The empirical distributions of minimum t-statistic (dotted blue) and maximum t-statistic (solid red), which do not follow well known statistical distributions. The proposed method is used to compute the multiple comparisons corrected p-value. (Color figure online)

Fig. 5.

t-statistic map (female − male). Only the connections that are statistically significant (thresholded at −4.05 and 3.96) after multiple comparisons correction at 0.05 are shown. Females have more connections in most parts of the brain while males are more connected in the frontal regions of the brain.

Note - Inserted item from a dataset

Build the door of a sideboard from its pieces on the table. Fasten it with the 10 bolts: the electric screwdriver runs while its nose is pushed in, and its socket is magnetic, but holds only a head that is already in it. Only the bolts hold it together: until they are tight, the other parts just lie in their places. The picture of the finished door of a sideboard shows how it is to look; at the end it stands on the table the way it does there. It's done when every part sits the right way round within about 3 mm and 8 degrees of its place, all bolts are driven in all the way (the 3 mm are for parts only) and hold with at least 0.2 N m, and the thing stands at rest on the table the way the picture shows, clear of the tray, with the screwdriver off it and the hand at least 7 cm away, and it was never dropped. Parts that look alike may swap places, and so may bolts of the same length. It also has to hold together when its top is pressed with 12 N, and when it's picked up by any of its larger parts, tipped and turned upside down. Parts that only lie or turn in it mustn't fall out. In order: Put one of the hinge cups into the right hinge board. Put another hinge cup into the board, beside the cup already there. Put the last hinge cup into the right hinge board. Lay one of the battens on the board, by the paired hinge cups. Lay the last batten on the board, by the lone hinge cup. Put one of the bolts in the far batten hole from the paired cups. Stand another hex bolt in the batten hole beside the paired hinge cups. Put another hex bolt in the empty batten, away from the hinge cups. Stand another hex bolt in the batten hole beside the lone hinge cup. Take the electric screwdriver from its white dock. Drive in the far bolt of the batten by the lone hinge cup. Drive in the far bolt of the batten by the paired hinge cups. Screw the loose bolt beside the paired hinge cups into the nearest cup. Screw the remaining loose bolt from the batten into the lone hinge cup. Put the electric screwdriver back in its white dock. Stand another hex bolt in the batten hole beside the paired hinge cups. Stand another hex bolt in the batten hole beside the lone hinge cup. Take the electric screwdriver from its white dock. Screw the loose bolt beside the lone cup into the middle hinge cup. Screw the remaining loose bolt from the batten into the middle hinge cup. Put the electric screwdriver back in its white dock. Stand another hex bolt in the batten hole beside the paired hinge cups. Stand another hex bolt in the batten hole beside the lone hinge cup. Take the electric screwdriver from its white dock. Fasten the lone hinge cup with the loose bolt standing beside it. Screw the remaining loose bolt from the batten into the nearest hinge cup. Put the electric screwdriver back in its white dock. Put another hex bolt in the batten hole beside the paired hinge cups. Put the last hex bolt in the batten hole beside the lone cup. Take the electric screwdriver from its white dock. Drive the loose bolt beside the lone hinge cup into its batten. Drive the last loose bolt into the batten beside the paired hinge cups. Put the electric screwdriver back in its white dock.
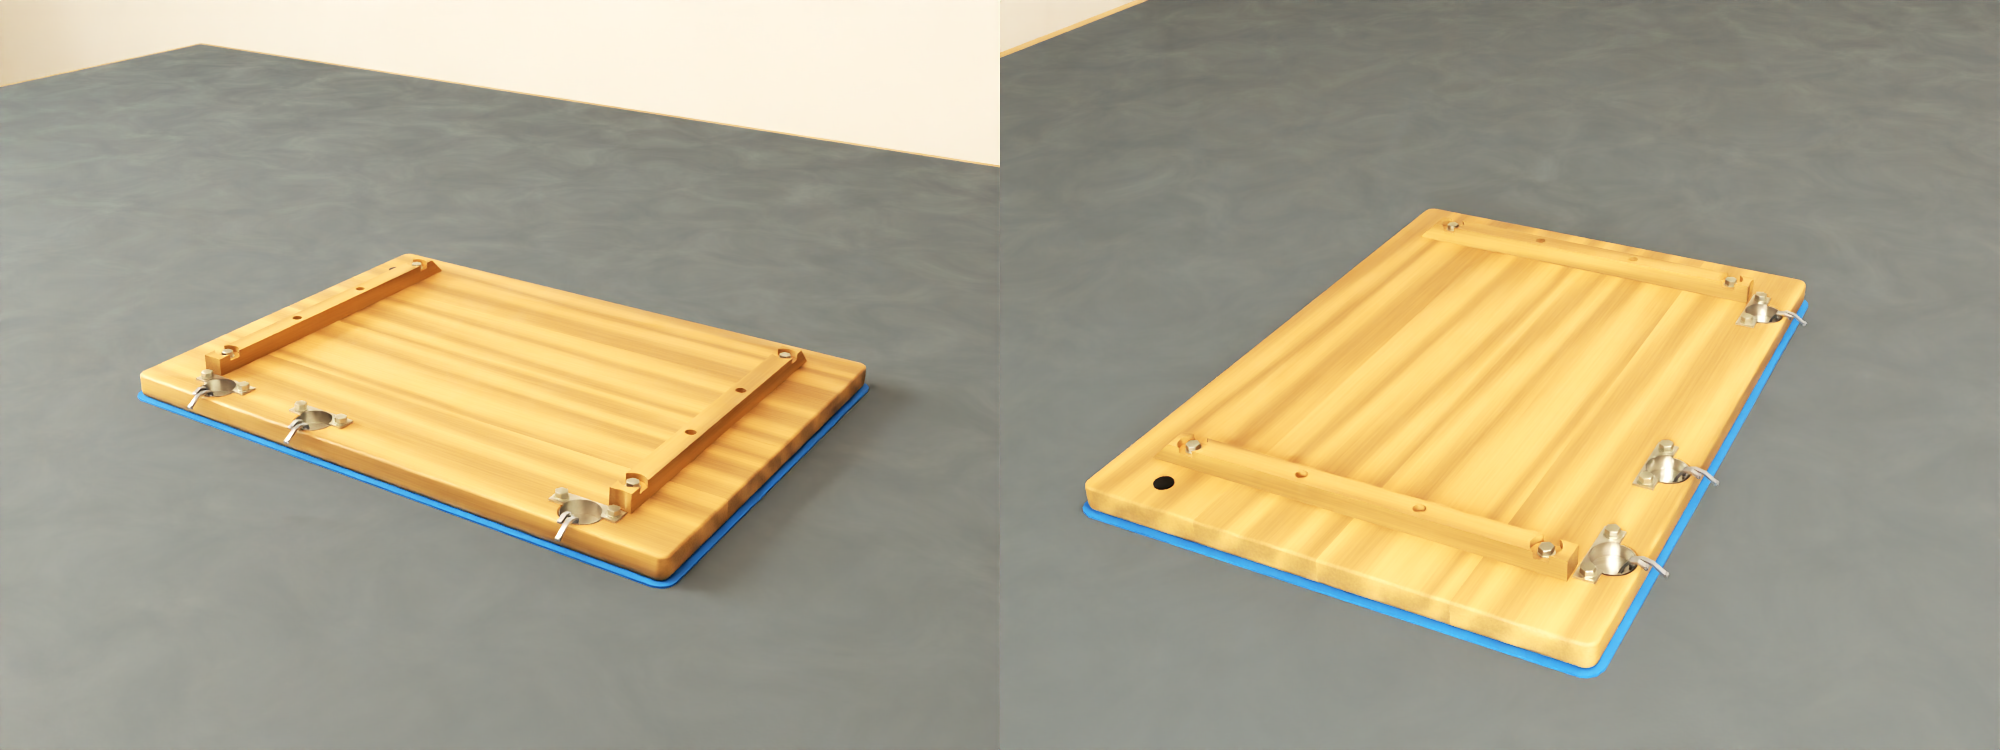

Sex Difference in Connectivity.

Females have far more connections in most parts of the brain while males have more connections in the frontal regions of the brain. Females also have more bilateral connections between the hemispheres. This indicates that females use the both sides of the brain while males only use one side of the brain. Females have more connections in the limbic structures that regulate emotions. Males have more connections between the back and frontal regions. Our findings are consistent with the previous structural connectivity study [15].

5. Discussion

Although we did not show here, it is also possible to construct incremental procedures for computing other test statistics such as F-statistic and Hotelling’s T² statistic over random transpositions. These problems are left as future studies.

Compared to other approximate strategies for the permutation test, the proposed method is assumption and model free. The tail approximation method in [24] has parametric model assumptions to fit the tail regions, so the tail of the distribution needs to follow some specific pattern. On the other hand, the proposed method has no assumption on the distribution other than permutability between the groups and offers far more flexibility than [24].

We did not perform the comparisons between the methods in the real data since there is no ground truth. Thus the comparisons were done on the simulation, where the ground truths are exactly given.